Desktop virtualisation is a well-established field, with products like Citrix XenDesktop and VMware View able to deliver secure virtualised desktop, web or SaaS applications, or complete desktop environments, to a variety of devices -- PCs, Macs, tablets and thin clients, for example. Such installations require a lot of on-premise infrastructure and IT management expertise, however, and so desktop virtualisation as a hosted service may prove a more attractive option for many smaller companies. Nivio, for example, provides access to Windows desktops, applications, storage and an administration interface on any device with an HTML5-compliant browser and an internet connection, and costs from $35-$60 per user per month. A similar service, Cloud Desktop, has just been announced by Mikogo. Desktone is a leading player in the DaaS (Desktop as a Service) market, its technology underpinning third-party offerings from Dell, Navisite, Fujitsu and Quest.

BYOD outlook
These days, cutting-edge technology tends to appear first in the consumer market. Once exposed to new tech, people will want to use it at work as soon as possible. If officially denied, they'll probably use it surreptitiously, with potentially serious security consequences.
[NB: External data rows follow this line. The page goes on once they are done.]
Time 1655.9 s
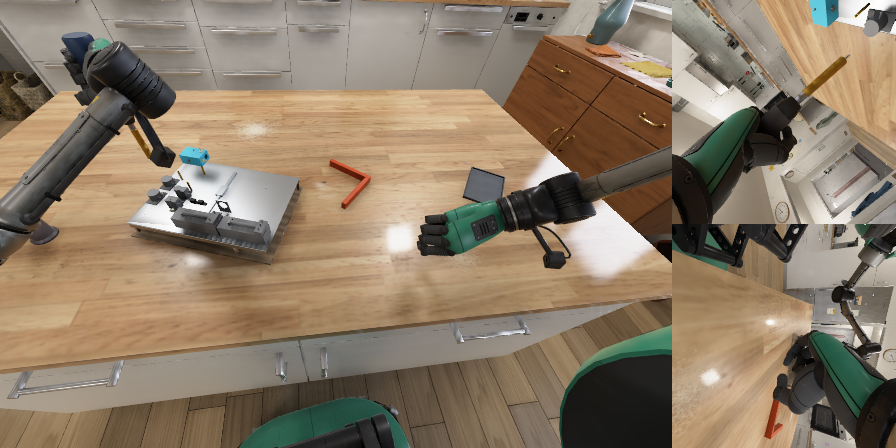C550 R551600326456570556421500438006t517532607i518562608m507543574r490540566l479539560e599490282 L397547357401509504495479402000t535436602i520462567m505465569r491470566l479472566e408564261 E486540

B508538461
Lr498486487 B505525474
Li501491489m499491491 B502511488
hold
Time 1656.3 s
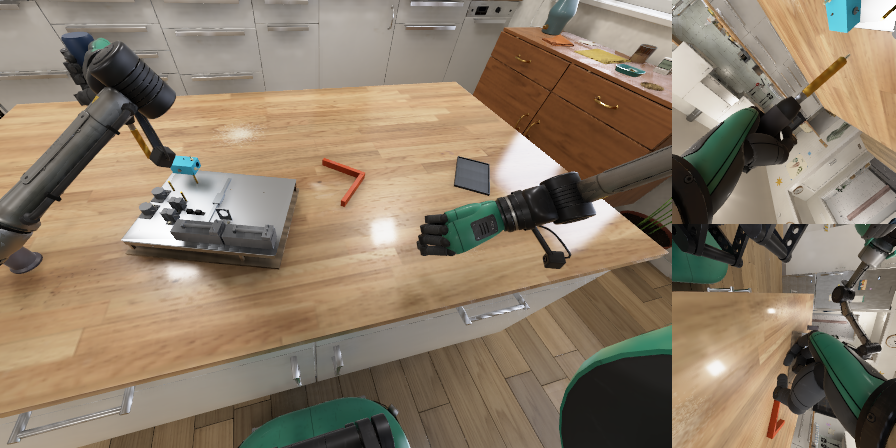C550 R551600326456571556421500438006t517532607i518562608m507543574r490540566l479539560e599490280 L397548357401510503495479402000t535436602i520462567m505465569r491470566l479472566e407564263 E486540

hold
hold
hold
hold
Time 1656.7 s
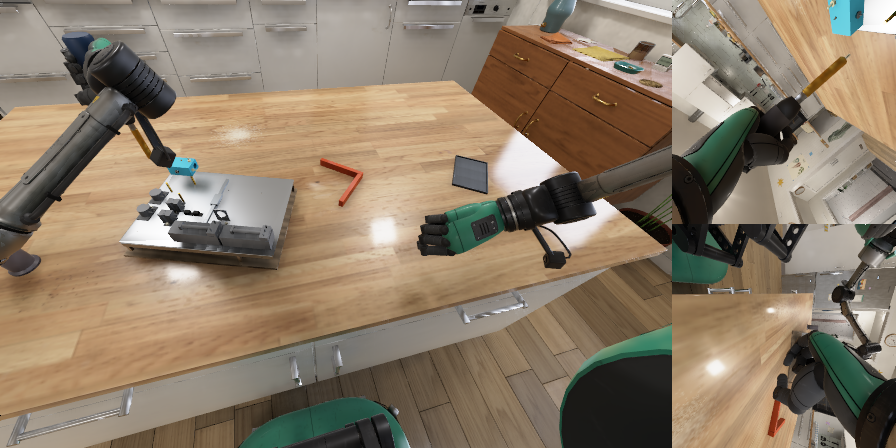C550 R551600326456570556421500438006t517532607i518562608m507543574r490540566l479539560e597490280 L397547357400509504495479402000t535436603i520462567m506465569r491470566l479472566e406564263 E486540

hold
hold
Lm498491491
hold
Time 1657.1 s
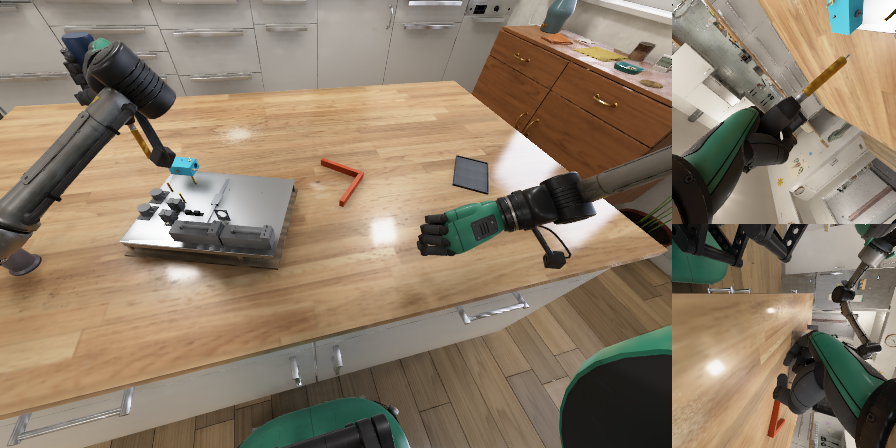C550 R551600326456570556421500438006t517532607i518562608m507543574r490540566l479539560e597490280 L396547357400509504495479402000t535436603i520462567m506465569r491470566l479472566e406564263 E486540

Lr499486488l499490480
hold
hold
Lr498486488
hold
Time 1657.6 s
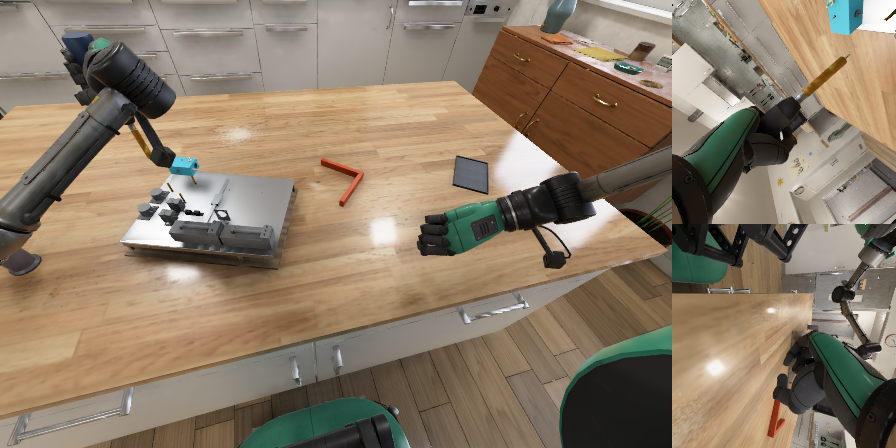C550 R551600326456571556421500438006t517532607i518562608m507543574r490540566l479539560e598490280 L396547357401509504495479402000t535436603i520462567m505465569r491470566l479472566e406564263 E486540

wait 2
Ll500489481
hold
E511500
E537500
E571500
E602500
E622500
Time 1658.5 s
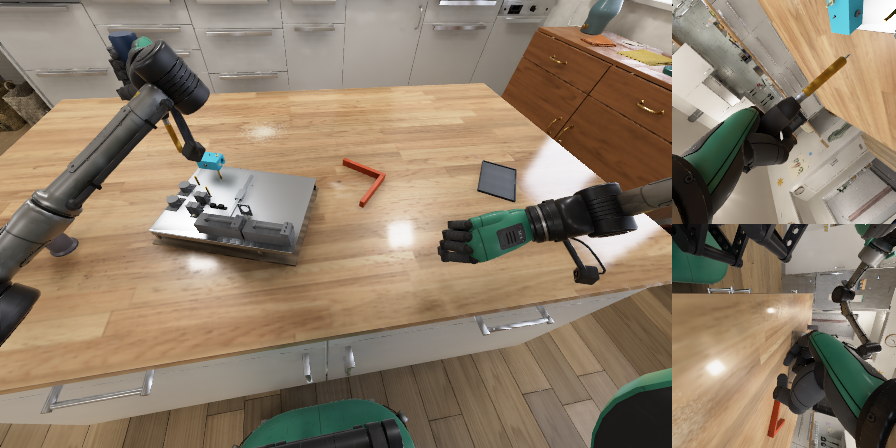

Consumerization, BYOD and the increasing mobility of business computing create serious headaches for IT managers. But these trends also create opportunities for more flexible working patterns, leading to greater employee productivity and job satisfaction -- and ultimately a better return on investment in IT for the business. That's why the BYOD trend is here to stay, and why IT managers need to embrace it.

Mobile Device Management (MDM) is currently evolving into the wider field of Enterprise Mobility Management (EMM), a process that's likely to see further consolidation of today's sizeable vendor population. Larger businesses will want to integrate these products with existing IT systems management infrastructure and collaboration software, which will inevitably see even greater involvement in the MDM/EMM field from big software-and-services players like Microsoft and IBM.

For some companies, virtualisation may prove a more appropriate solution than a full-on enterprise mobility management suite. Here, the IT department simply commandeers part of the mobile device and provides secure access to virtualised business applications, or entire corporate desktops, hosted either in the company's or a service provider's datacenter.

We hear a lot about 'work-life balance' in today's world of increasingly capable and connected mobile devices. The challenge for business IT departments in the next few years is work out how best to accommodate these demands on employees' mobile devices.